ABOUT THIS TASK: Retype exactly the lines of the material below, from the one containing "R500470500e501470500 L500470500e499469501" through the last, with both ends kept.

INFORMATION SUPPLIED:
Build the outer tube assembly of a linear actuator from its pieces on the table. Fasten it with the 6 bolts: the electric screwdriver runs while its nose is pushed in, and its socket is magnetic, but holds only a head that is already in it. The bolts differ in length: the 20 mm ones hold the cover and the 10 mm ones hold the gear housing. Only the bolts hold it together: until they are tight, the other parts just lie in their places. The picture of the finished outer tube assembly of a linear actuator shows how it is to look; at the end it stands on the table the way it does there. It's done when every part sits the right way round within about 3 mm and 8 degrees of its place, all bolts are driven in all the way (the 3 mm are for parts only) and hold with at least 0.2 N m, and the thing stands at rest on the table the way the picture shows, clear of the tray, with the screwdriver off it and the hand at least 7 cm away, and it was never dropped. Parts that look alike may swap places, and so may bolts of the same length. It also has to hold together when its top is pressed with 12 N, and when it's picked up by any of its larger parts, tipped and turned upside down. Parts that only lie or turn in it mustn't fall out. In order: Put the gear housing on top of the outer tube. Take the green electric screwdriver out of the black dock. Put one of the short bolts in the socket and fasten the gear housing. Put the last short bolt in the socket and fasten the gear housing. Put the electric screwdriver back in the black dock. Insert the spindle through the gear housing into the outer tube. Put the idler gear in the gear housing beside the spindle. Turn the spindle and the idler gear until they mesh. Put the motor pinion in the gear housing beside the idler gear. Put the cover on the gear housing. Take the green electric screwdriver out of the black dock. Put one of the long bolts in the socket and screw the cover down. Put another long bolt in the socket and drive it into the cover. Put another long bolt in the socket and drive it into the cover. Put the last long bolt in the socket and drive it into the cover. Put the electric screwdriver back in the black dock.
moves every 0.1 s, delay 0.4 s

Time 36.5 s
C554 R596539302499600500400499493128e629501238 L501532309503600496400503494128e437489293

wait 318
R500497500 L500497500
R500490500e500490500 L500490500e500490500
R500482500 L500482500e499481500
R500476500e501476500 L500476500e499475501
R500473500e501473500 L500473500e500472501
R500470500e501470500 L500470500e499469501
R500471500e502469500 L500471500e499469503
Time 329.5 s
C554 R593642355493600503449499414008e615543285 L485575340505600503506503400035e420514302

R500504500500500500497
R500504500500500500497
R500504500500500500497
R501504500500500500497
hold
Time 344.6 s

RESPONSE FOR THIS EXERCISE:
R500470500e501470500 L500470500e499469501
R500471500e502469500 L500471500e499469503
Time 329.5 s
C554 R593642355493600503449499414008e615543285 L485575340505600503506503400035e420514302

R500504500500500500497
R500504500500500500497
R500504500500500500497
R501504500500500500497
hold
Time 344.6 s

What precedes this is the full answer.